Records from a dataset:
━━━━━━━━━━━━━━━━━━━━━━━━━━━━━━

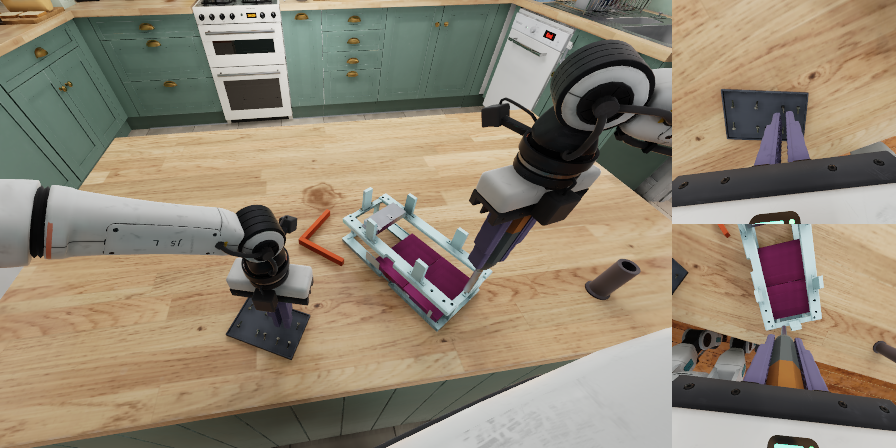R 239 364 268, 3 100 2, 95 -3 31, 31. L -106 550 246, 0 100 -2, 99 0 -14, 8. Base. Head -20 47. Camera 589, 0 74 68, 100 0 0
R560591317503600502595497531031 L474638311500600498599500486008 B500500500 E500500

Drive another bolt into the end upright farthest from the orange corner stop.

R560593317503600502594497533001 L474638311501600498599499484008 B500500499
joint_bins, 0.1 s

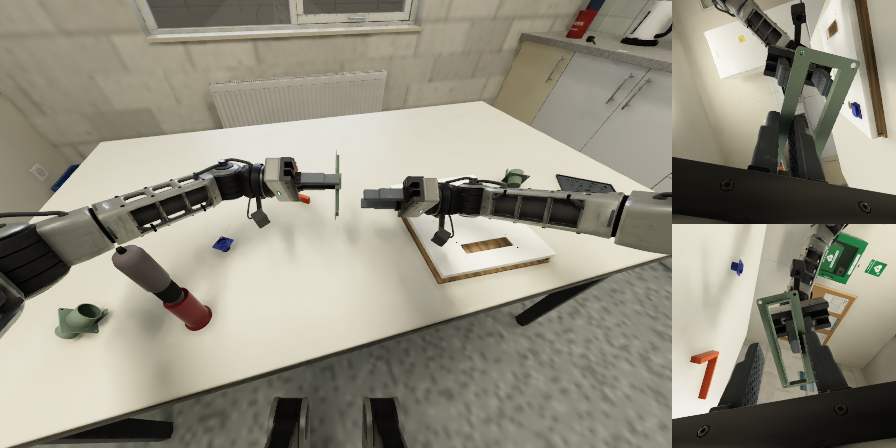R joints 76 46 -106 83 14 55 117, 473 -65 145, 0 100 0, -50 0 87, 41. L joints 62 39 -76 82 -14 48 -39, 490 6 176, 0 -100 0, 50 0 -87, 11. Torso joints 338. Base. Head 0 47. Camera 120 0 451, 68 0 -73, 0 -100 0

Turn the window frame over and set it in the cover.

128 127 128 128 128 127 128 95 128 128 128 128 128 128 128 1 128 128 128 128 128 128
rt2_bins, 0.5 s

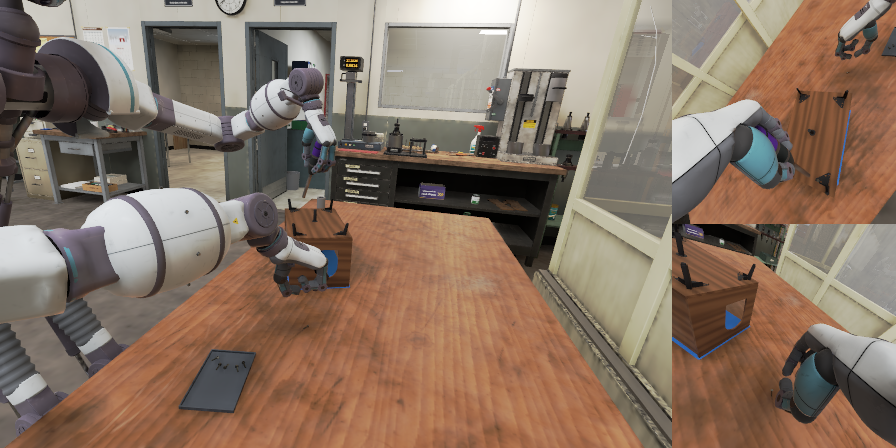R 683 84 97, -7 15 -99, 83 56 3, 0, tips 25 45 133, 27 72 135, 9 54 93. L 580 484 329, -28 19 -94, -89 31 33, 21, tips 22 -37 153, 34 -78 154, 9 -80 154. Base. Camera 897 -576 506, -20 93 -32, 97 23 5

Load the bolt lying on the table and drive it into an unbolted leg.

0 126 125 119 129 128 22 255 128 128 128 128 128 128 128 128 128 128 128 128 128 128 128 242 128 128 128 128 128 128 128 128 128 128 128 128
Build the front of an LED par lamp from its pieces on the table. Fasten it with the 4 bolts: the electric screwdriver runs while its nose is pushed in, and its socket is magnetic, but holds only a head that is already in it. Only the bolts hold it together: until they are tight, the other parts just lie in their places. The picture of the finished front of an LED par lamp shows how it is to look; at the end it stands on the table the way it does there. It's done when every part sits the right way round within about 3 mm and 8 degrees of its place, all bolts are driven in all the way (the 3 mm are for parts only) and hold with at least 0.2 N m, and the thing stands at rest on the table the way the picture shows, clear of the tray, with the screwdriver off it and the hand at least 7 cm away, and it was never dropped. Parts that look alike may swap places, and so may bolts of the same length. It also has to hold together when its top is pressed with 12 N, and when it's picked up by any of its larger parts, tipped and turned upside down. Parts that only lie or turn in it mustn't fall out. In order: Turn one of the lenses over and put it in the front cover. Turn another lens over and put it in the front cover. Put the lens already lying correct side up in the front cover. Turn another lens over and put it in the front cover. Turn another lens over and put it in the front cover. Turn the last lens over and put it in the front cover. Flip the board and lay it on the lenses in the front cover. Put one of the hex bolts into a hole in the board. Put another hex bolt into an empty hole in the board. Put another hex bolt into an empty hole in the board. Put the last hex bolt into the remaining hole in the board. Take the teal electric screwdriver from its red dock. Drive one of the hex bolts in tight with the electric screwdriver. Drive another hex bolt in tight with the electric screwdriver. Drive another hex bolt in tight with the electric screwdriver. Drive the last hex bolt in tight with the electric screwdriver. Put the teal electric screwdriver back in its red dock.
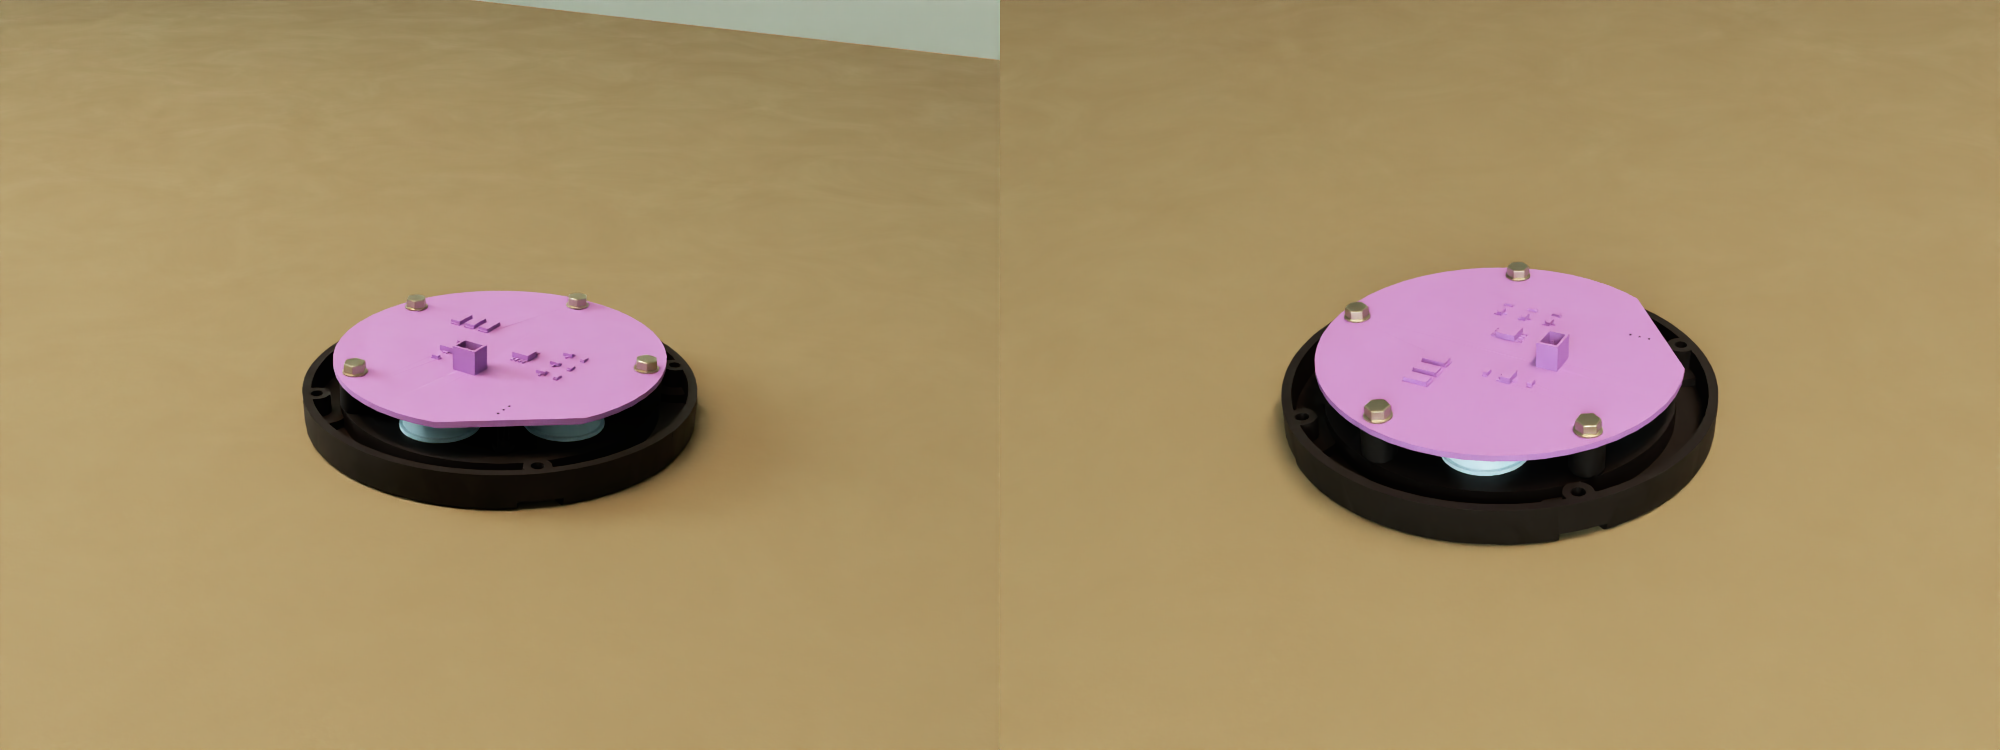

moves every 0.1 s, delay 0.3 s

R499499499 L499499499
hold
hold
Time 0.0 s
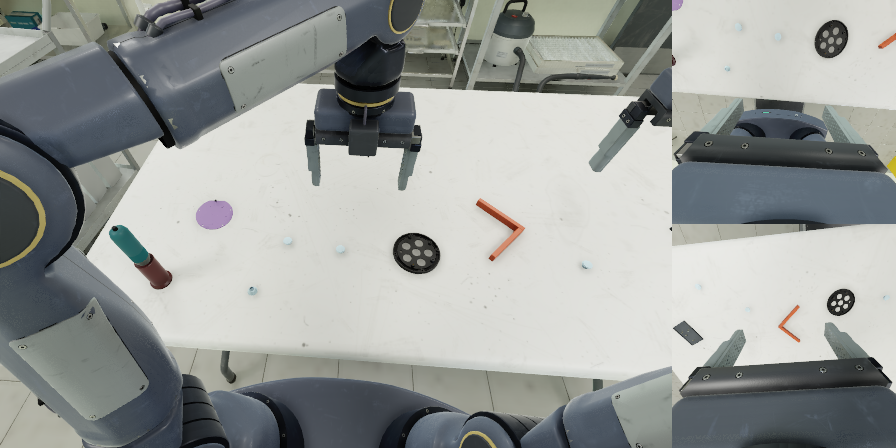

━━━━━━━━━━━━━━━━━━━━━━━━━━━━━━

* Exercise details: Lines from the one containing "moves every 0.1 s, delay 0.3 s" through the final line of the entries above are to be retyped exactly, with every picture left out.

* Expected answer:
moves every 0.1 s, delay 0.3 s

R499499499 L499499499
hold
hold
Time 0.0 s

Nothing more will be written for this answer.